A Agência que ainda não conseguiu exercer o seu papel

Substituir um questionável e antigo DNPM por uma agência moderna, técnica e autônoma representava uma mudança institucional e a expectativa de uma regulação estável, eficiente e blindada contra interferências políticas. São passados quase sete anos e isto não se concretizou.
Na semana passada, tomamos conhecimento de correspondência da Agência Nacional de Mineração (ANM) a vários ministros alertando que a não liberação de recursos compromissados pelo governo poderia levar a Agência ter que paralisar as sua principais atividades.
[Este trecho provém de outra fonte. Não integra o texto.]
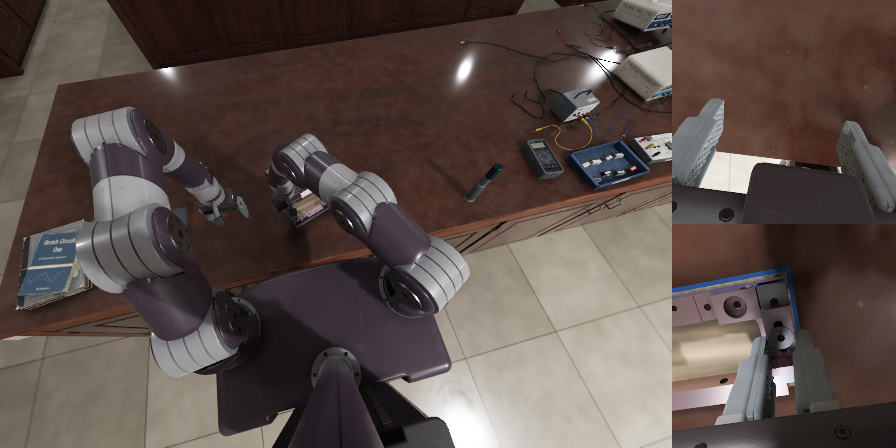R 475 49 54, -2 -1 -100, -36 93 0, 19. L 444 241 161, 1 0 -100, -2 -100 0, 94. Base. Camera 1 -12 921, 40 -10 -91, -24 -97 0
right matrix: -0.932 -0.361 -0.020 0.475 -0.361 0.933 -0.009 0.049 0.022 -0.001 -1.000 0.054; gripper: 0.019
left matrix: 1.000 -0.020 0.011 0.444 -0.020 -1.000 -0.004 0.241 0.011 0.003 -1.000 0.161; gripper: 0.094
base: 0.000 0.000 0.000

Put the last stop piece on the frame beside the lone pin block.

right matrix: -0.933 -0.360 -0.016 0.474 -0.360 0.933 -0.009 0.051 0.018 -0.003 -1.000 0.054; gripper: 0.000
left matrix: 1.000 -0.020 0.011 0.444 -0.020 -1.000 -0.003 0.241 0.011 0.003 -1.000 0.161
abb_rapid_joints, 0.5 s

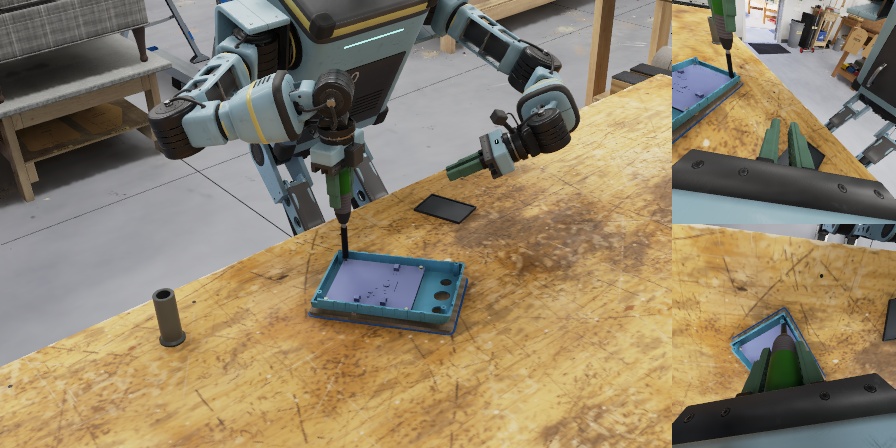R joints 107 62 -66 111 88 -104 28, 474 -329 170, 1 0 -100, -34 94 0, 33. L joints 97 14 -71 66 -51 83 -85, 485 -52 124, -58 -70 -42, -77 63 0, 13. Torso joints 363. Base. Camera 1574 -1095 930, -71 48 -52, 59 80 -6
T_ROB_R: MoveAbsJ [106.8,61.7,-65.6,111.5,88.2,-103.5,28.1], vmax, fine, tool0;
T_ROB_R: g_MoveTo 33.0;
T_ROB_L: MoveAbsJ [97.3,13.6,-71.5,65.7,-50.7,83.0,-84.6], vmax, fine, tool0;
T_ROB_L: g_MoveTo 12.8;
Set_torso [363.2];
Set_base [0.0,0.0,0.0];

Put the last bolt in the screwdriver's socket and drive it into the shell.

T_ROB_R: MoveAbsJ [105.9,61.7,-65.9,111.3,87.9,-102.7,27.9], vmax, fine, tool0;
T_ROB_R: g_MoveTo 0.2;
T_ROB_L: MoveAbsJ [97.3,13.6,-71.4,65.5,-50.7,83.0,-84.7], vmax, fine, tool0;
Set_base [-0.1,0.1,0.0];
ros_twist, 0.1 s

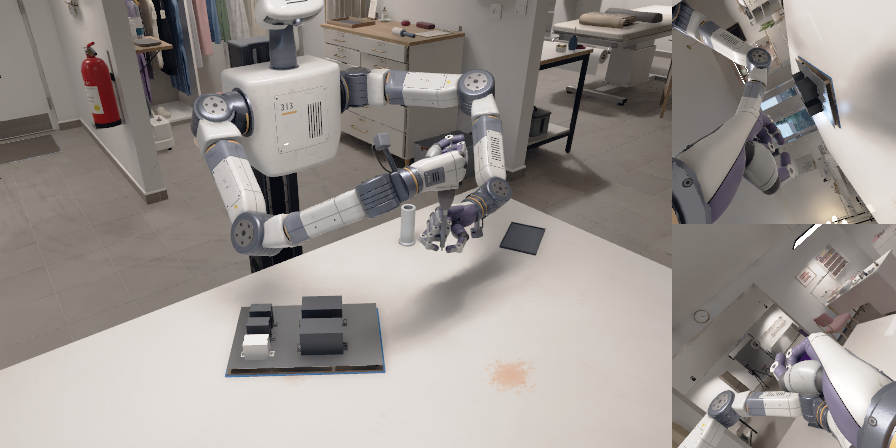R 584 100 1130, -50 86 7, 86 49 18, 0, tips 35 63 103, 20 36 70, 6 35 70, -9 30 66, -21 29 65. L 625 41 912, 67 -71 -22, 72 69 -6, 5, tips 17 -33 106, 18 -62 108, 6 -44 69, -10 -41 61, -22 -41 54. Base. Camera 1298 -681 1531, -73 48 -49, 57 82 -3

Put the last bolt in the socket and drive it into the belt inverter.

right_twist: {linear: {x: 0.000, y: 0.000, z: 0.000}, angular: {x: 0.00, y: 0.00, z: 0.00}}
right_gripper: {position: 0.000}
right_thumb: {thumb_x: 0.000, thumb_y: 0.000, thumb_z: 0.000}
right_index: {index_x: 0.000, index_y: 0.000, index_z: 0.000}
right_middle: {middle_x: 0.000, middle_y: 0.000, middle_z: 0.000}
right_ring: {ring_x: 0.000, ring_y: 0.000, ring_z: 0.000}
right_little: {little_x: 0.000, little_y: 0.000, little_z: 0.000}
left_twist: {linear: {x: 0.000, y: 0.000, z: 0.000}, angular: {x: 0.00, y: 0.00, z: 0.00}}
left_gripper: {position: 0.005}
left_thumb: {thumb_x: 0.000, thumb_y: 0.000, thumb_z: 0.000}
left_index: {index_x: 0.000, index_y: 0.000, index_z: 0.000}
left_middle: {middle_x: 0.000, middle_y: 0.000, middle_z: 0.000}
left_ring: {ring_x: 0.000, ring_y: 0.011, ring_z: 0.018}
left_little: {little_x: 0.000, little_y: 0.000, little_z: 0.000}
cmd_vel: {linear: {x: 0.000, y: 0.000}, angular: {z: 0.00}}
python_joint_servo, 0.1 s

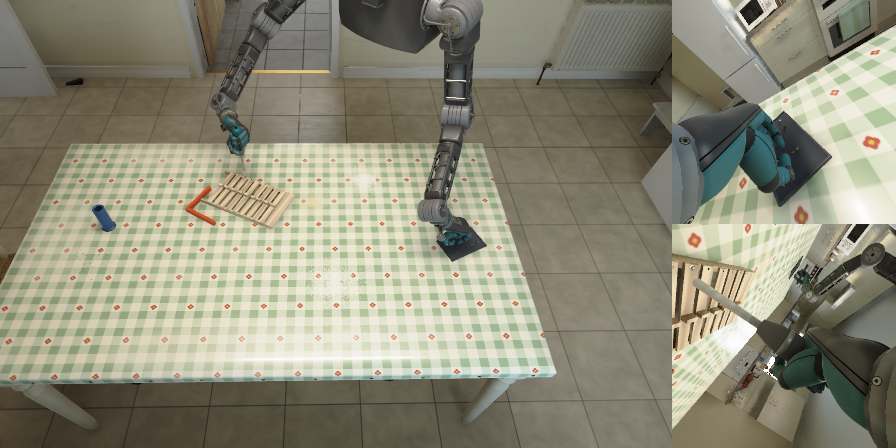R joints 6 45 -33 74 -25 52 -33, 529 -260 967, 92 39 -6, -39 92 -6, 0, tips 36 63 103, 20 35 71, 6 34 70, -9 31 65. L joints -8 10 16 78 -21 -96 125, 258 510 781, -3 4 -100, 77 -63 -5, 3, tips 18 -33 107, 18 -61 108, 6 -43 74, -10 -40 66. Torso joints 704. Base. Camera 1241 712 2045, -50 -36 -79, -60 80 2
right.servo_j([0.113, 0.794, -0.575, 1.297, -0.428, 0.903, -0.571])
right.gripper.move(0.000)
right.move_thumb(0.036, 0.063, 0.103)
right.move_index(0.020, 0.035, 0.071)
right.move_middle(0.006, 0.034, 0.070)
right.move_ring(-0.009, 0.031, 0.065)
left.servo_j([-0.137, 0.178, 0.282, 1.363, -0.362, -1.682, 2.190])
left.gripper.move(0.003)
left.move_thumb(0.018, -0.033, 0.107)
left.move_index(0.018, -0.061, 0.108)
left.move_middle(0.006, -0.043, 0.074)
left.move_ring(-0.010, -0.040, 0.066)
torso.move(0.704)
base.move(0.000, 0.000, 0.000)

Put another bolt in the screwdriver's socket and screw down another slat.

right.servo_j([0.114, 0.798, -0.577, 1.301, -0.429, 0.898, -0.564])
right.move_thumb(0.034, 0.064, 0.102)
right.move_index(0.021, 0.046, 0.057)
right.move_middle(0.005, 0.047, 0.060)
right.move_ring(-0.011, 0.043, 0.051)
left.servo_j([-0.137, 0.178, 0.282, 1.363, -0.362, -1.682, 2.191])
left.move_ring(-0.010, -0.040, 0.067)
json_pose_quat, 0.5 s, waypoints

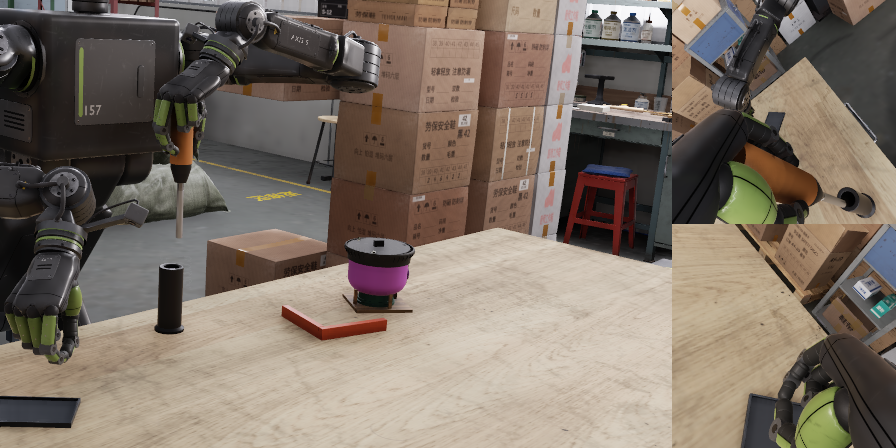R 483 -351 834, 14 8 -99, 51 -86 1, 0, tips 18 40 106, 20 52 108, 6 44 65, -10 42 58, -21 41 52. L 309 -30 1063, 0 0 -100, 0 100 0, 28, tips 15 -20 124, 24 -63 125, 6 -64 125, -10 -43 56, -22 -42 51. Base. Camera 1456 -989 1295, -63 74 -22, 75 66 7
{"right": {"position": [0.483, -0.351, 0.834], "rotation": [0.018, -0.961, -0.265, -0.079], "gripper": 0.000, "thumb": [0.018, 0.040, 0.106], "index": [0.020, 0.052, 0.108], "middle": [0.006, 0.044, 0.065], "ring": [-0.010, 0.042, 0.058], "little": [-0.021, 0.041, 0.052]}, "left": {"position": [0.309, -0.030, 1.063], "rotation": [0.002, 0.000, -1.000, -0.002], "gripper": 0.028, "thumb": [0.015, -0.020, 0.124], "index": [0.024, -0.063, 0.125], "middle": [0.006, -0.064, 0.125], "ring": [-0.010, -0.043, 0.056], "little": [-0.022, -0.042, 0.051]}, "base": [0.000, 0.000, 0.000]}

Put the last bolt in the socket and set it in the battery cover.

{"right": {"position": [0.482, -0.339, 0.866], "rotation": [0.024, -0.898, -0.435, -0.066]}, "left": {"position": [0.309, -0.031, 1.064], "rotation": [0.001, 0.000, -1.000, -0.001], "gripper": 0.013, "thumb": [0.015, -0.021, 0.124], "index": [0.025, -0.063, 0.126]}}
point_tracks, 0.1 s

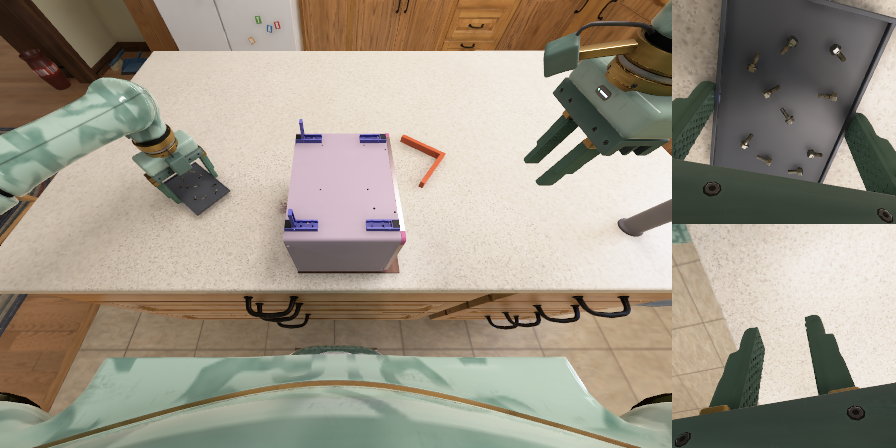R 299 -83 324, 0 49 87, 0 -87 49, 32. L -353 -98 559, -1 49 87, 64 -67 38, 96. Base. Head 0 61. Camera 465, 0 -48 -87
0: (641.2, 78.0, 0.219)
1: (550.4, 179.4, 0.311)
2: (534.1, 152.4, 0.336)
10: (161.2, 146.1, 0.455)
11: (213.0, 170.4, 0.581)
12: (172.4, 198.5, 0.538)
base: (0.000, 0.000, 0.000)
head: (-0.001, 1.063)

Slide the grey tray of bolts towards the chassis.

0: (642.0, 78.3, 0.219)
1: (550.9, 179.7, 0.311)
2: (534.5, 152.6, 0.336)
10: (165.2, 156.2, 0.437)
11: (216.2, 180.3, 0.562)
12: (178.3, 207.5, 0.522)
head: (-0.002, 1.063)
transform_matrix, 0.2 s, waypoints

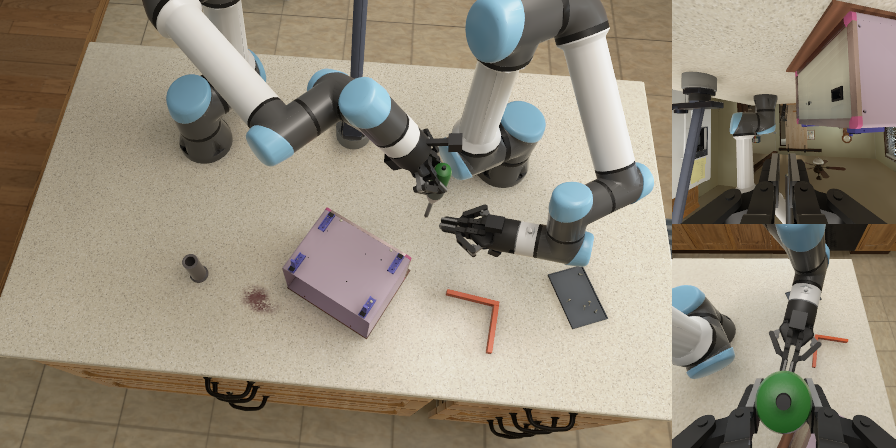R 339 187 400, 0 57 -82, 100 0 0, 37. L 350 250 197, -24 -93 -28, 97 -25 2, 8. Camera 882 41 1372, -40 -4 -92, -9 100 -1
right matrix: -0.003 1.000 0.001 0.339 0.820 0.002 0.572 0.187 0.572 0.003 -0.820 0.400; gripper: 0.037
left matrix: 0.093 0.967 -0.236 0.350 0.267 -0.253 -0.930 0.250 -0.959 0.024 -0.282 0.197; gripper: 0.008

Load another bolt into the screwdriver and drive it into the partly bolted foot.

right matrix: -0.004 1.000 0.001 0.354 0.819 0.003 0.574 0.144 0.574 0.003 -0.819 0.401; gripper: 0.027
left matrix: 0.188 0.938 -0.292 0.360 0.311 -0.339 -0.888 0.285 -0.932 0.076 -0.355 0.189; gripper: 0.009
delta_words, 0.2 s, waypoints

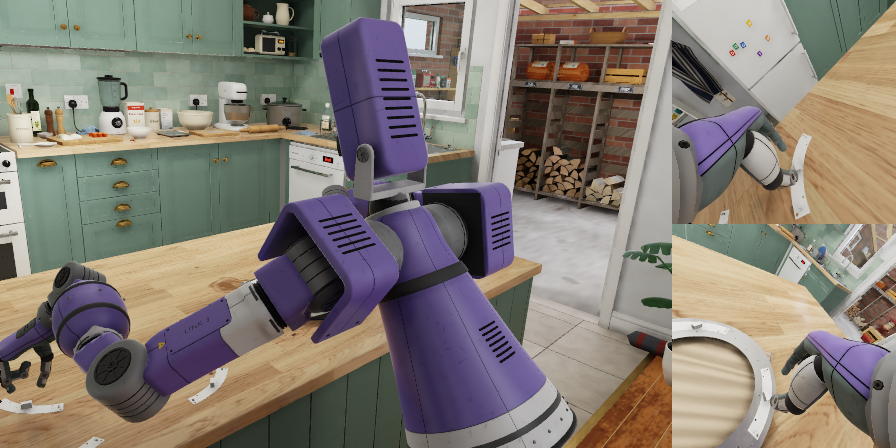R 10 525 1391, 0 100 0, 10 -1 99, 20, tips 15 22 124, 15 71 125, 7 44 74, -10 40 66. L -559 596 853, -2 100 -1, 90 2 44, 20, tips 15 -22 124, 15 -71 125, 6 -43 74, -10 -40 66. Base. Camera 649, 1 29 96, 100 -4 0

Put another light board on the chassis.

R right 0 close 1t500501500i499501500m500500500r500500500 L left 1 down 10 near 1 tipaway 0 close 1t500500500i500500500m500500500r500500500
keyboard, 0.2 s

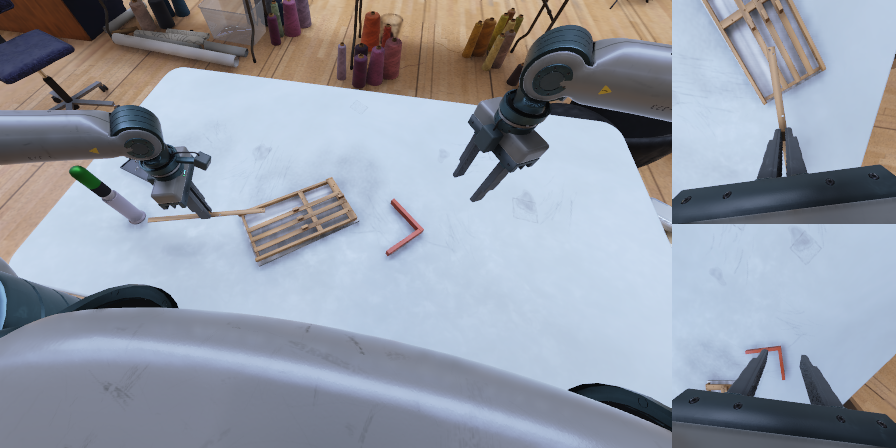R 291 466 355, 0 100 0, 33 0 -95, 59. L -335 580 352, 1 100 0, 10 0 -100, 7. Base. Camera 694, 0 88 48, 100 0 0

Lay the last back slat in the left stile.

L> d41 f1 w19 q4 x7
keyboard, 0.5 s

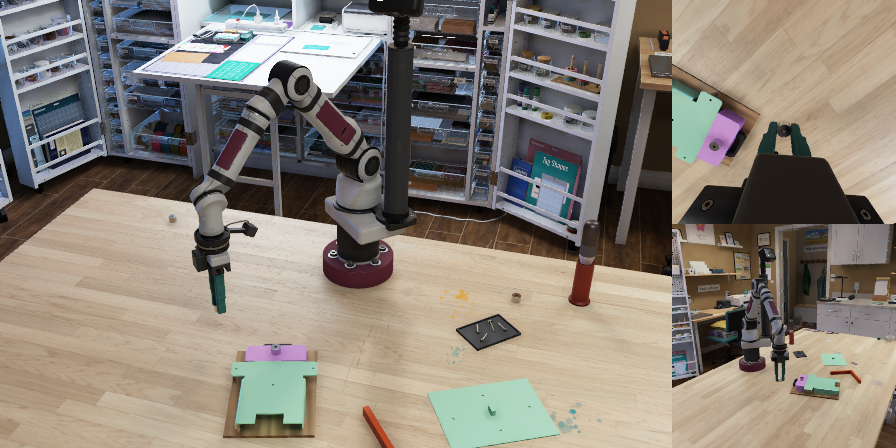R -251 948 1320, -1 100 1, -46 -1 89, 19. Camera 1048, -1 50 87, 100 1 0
O setor de mineração sempre defendeu uma Agência forte e a sociedade passou a acompanhar mais a sua importância após as tragédias das barragens em Mariana e Brumadinho.
A criação da ANM, em 2017, substituindo o DNPM, foi saudada como um marco na gestão pública do setor mineral. Substituir um questionável e antigo DNPM por uma agência moderna, técnica e autônoma representava uma mudança institucional e a expectativa de uma regulação estável, eficiente e blindada contra interferências políticas. São passados quase sete anos e isto não se concretizou. Ela nasceu com grandes responsabilidades, dentre as quais destaco: fiscalizar atividades operacionais existentes e respectiva arrecadação da CFEM (Contribuição Financeira pela Exploração de recursos Minerais), autorizar novas pesquisas e, no seu conjunto, proteger a sociedade dos efeitos da mineração sobre ela.
Para isto, a Lei da sua criação estabelecia que 7% dos valores arrecadados da CFEM seriam a ela direcionadas. Para se ter uma ideia, o valor de recolhimento desta Contribuição, de 2017 a 2024, foi de cerca de R$ 44 bilhões. Nos dois últimos, a cada ano o valor foi superior a R$ 7 bilhões anuais. Isto significa que deveriam ser atribuidos à Agência aproxidamente em torno de R$ 440 milhões anualmente.
Estes recursos seriam suficientes para os objetivos da sua criação fossem colocados em prática. Infelizmente não é isto que vem acontecendo. Os valores são recolhidos para o caixa único do Governo e estima-se que em torno de 60% são contingenciados. Mesmo assim, tendo como exemplo o que foi mencionado na correspondência da semana passada, existe uma queda de braços para liberação mesmo daquilo que não foi contigenciado.
O Tribunal de Contas da União vem alertando, há anos, este descompasso, em sucessivos relatórios e alerta que esta situação inviabiliza o cumprimento do papel que caberia à Agência, inibindo a adequada fiscalização de barragens, a regulação dos títulos minerários e até a arrecadação que sustenta o próprio sistema. E vai mais longe, ao destacar que existe uma falha de financiamento e governança, o que ameaça a segurança e credibilidade do setor.
É importante destacar que, no momento em que o mundo debate a necessidade do desenvolvimento dos chamados minerais críticos e também de terras raras, o Brasil se posiciona como um potencial ator neste cenário e finalmente considera a importância do setor mineral para o seu desenvolvimento econômico e social.
Mas todos sabemos quão longe estamos da realidade. Acreditamos que temos reservas para atender às novas demandas do mercado, mas nos faltam pesquisas e solução de problemas estruturais que nos permitam agregação de valor aos minerais atualmente em operação ou aqueles que venham a ser viabilizados. Mais do que nunca vale o alerta: precisamos de uma ANM forte, que ajude o Brasil a se fortalecer neste segmento da economia.
A situação se torna mais crítica quando voltamos ao tema do que aconteceu em Minas Gerais, algumas semanas atrás, quando um dos diretores Agência foi denunciado por estar envolvido num esquema de corrupção.
Isto deve ser um alerta para que não só a ANM, mas todas as Agências Regulatórias no Brasil, tenham indicações respaldadas pela efetiva comprovação de capacidade técnica e idoneidade.
Sem observar os pontos aqui abordados, o Brasil vai continuar vivendo um paradoxo: cria instituições modernas no papel, mas não lhe dá meios e liberdade para funcionar. (Por Wilson Brumer -- Conselheiro da Revista Brasil Mineral, foi Presidente Executivo da Vale, Acesita (hoje Aperam) e Usiminas e Presidente dos Conselhos do IBRAM e da BHP Billiton no Brasil).